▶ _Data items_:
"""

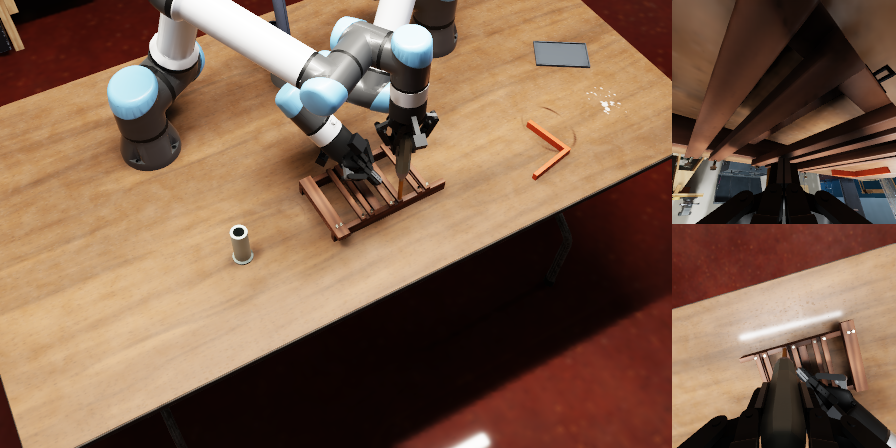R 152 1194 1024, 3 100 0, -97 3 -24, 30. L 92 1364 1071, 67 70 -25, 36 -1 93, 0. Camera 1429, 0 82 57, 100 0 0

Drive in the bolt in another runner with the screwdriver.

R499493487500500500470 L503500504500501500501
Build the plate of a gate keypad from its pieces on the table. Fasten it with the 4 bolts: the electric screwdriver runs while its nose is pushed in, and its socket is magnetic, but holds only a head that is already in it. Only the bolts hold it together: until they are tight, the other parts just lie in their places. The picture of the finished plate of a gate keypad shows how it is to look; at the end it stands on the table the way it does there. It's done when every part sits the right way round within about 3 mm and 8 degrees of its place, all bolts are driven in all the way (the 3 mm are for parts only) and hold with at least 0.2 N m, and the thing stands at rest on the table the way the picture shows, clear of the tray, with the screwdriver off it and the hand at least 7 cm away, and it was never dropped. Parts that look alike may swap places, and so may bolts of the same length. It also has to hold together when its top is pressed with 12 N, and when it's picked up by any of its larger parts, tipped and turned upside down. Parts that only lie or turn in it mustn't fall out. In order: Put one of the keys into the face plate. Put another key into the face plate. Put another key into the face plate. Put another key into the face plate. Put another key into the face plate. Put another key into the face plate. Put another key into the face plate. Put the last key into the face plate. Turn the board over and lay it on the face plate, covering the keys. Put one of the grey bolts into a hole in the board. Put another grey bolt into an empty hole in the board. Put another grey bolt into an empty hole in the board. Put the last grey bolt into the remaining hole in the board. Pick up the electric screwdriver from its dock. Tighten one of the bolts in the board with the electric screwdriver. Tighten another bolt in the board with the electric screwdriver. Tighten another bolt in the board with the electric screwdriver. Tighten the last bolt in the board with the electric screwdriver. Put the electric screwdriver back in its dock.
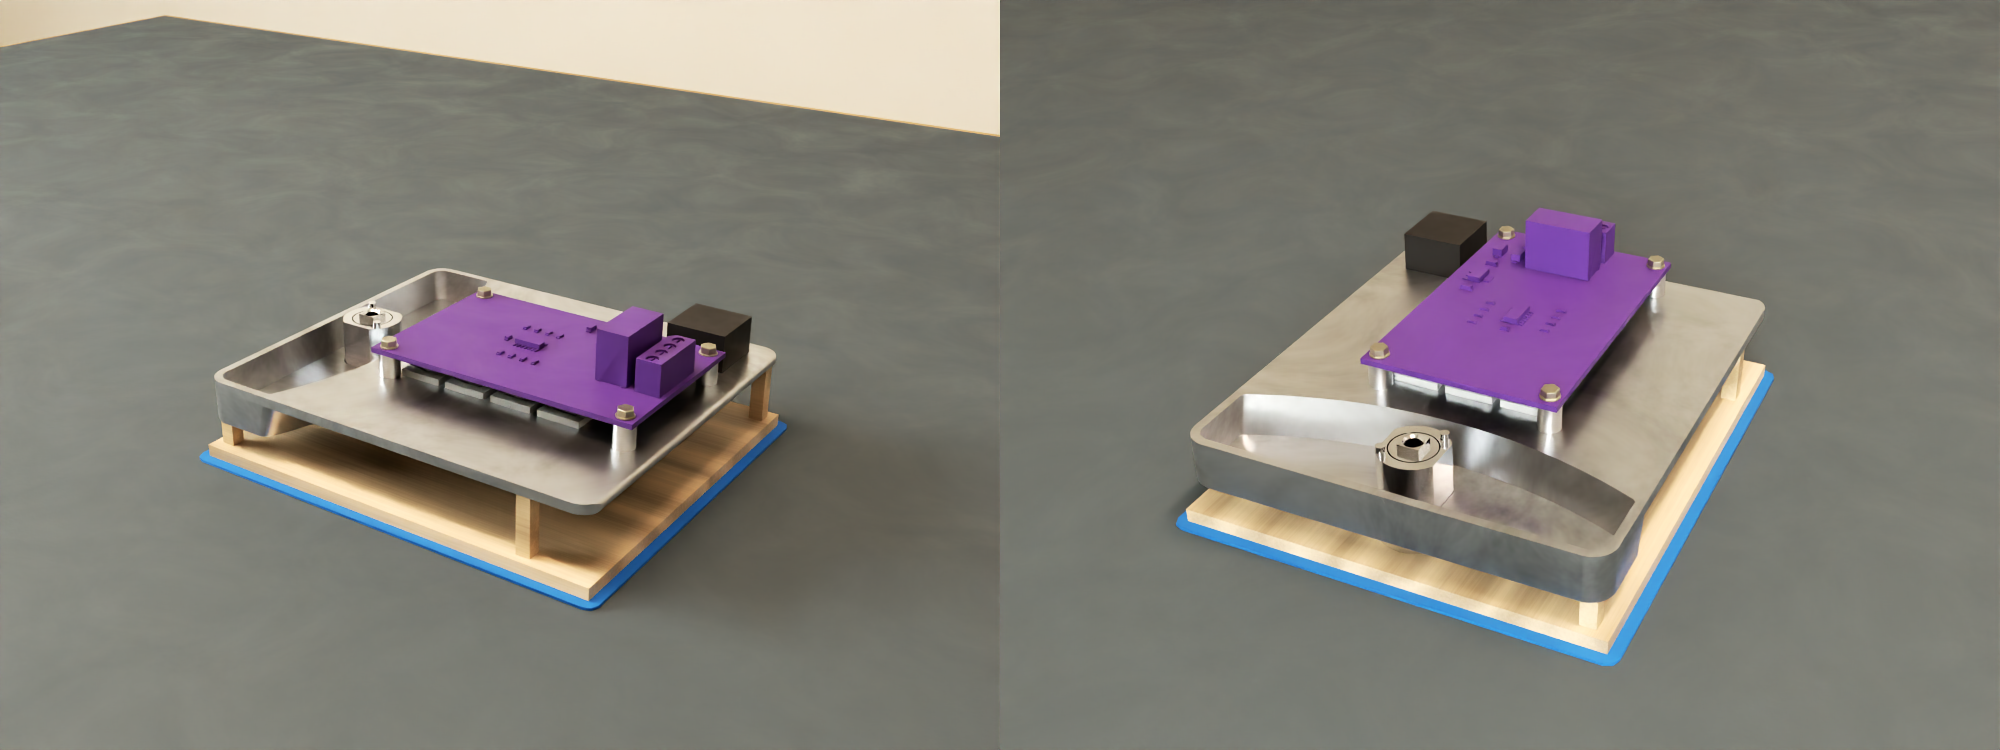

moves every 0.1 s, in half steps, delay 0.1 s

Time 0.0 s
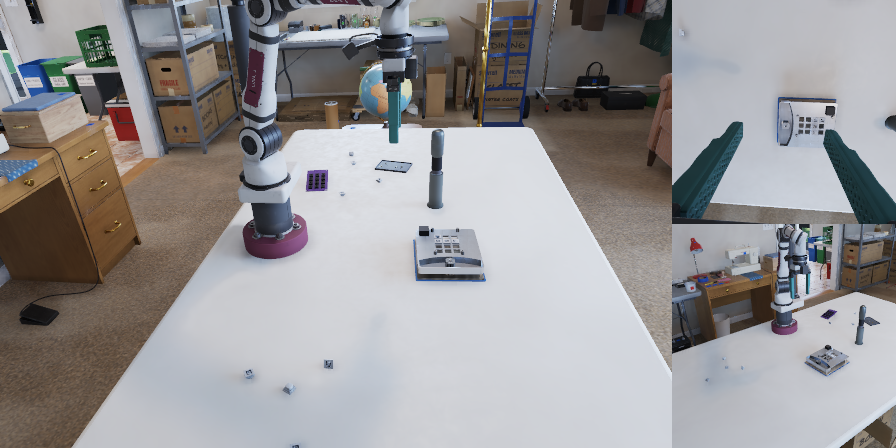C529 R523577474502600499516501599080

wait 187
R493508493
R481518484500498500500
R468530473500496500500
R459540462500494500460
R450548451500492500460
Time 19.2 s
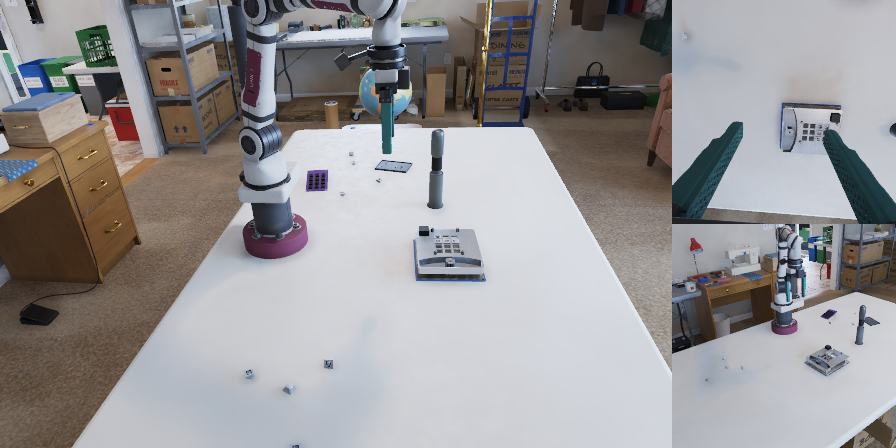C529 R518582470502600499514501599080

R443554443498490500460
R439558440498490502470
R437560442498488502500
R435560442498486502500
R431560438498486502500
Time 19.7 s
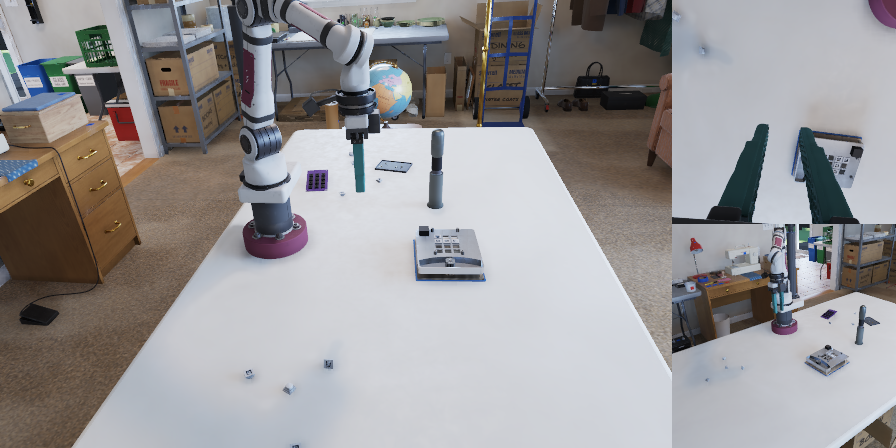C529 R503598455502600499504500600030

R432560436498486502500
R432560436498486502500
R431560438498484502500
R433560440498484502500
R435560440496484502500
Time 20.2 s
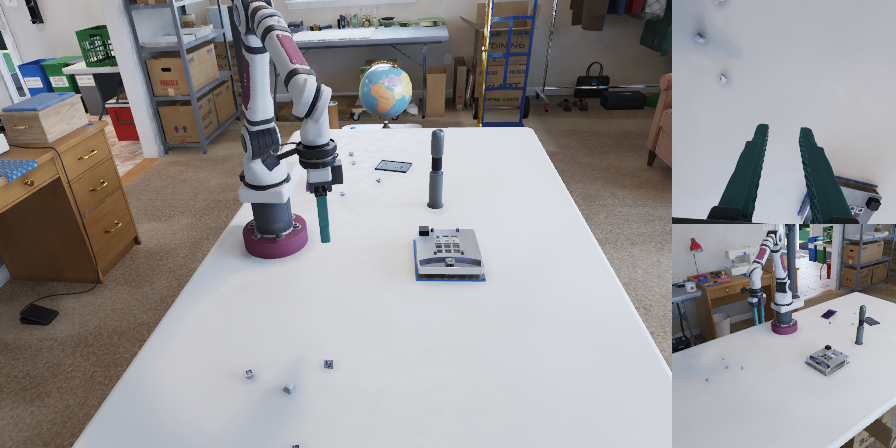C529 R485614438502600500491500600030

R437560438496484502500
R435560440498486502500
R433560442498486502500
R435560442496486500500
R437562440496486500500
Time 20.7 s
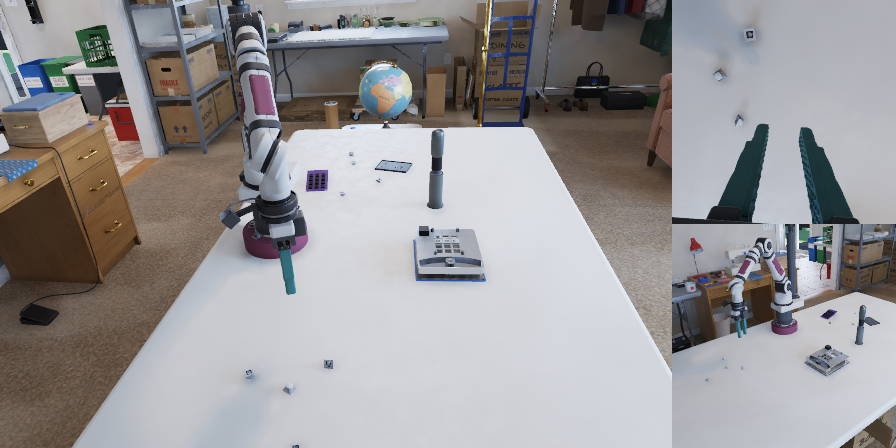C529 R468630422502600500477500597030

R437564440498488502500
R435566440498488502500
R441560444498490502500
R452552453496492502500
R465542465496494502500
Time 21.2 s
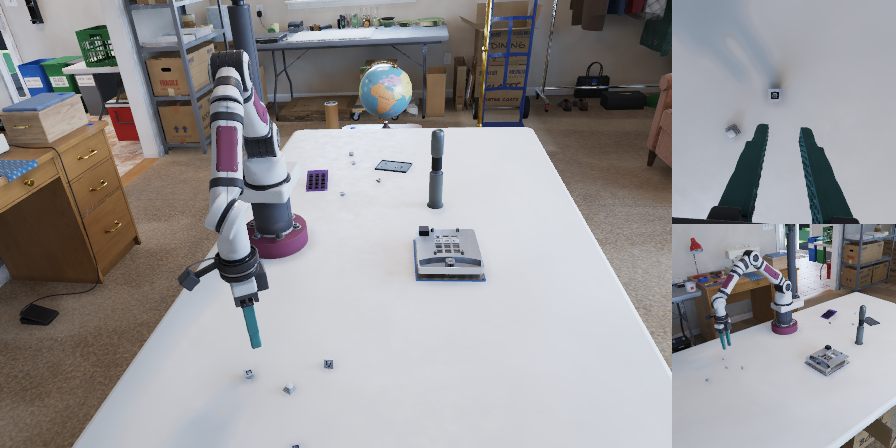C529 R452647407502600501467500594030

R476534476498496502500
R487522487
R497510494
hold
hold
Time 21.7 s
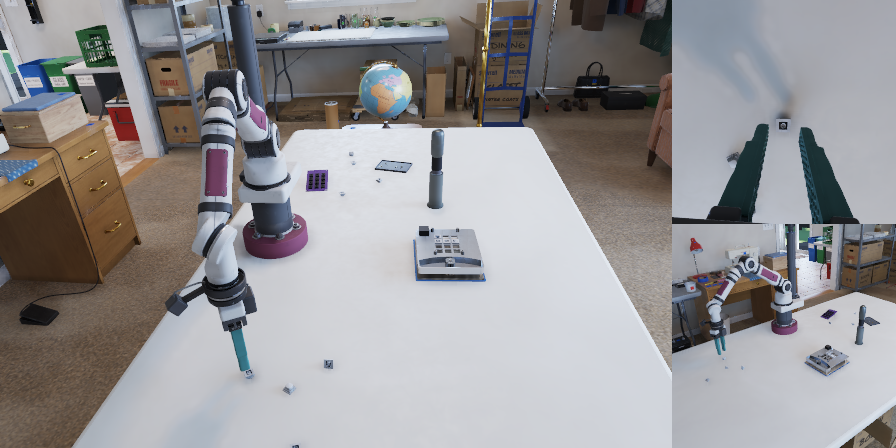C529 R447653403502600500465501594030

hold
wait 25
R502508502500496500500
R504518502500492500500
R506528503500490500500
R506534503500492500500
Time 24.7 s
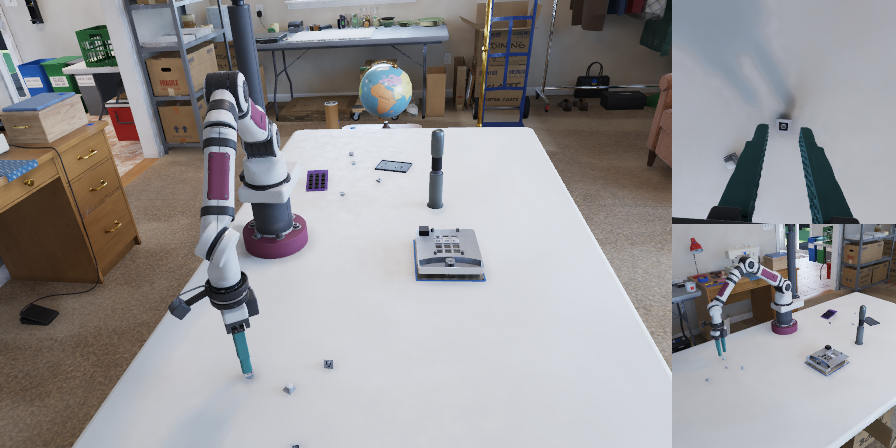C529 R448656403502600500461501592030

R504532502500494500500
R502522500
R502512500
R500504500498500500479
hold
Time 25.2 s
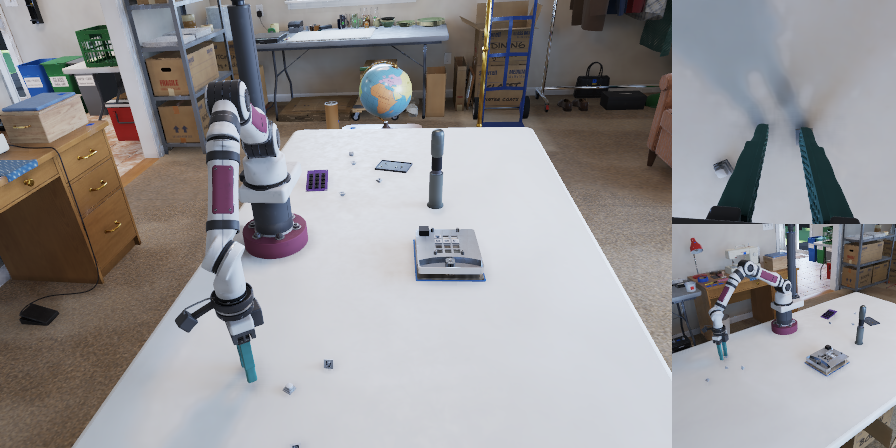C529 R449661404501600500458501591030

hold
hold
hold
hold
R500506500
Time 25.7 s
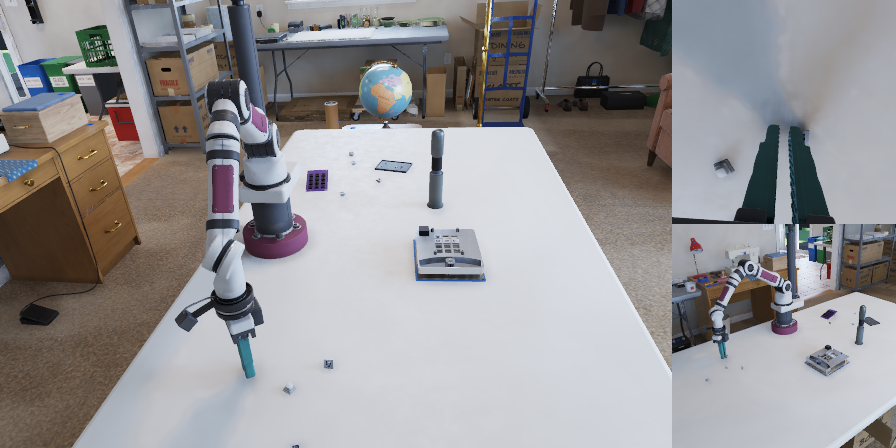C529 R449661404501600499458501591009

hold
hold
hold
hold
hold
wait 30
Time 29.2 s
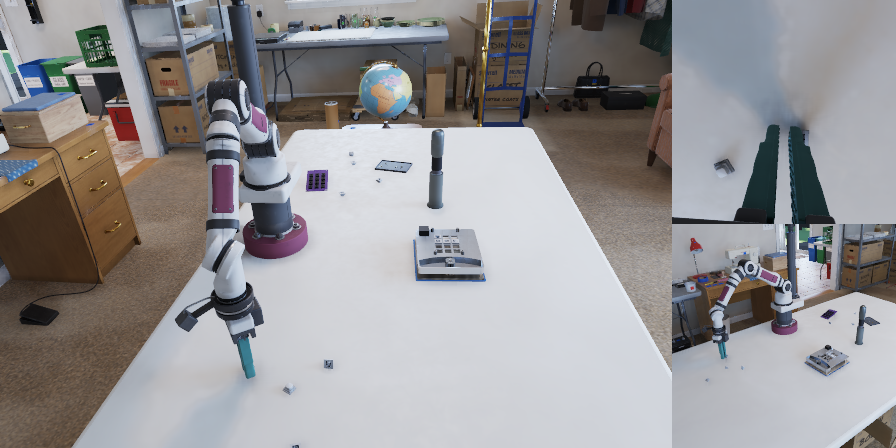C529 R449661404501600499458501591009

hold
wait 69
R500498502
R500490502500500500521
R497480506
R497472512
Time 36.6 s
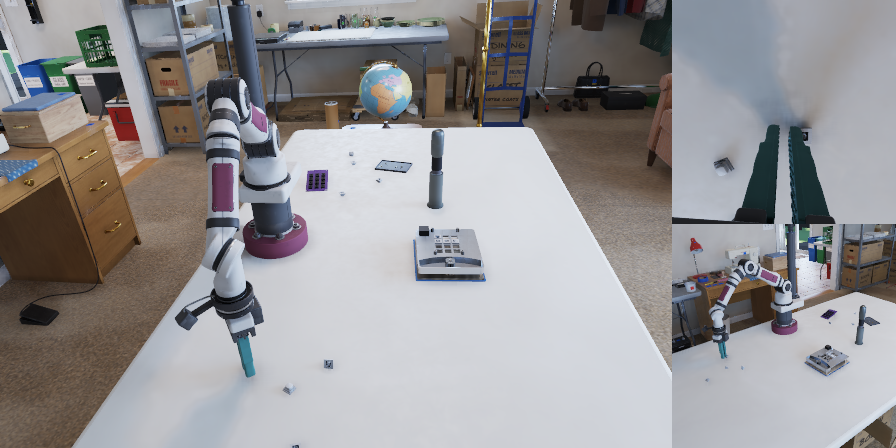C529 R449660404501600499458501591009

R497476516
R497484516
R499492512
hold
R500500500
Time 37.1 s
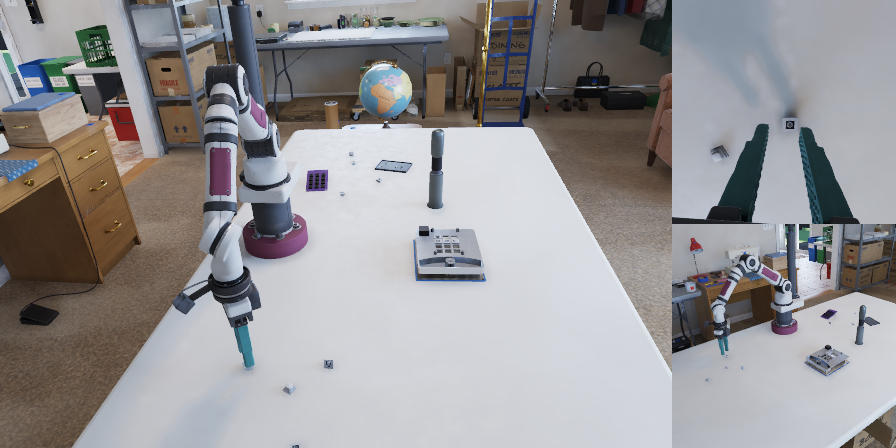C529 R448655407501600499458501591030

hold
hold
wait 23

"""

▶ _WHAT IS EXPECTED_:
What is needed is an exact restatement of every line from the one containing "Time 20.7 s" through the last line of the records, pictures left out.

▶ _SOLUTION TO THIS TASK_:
Time 20.7 s
C529 R468630422502600500477500597030

R437564440498488502500
R435566440498488502500
R441560444498490502500
R452552453496492502500
R465542465496494502500
Time 21.2 s
C529 R452647407502600501467500594030

R476534476498496502500
R487522487
R497510494
hold
hold
Time 21.7 s
C529 R447653403502600500465501594030

hold
wait 25
R502508502500496500500
R504518502500492500500
R506528503500490500500
R506534503500492500500
Time 24.7 s
C529 R448656403502600500461501592030

R504532502500494500500
R502522500
R502512500
R500504500498500500479
hold
Time 25.2 s
C529 R449661404501600500458501591030

hold
hold
hold
hold
R500506500
Time 25.7 s
C529 R449661404501600499458501591009

hold
hold
hold
hold
hold
wait 30
Time 29.2 s
C529 R449661404501600499458501591009

hold
wait 69
R500498502
R500490502500500500521
R497480506
R497472512
Time 36.6 s
C529 R449660404501600499458501591009

R497476516
R497484516
R499492512
hold
R500500500
Time 37.1 s
C529 R448655407501600499458501591030

hold
hold
wait 23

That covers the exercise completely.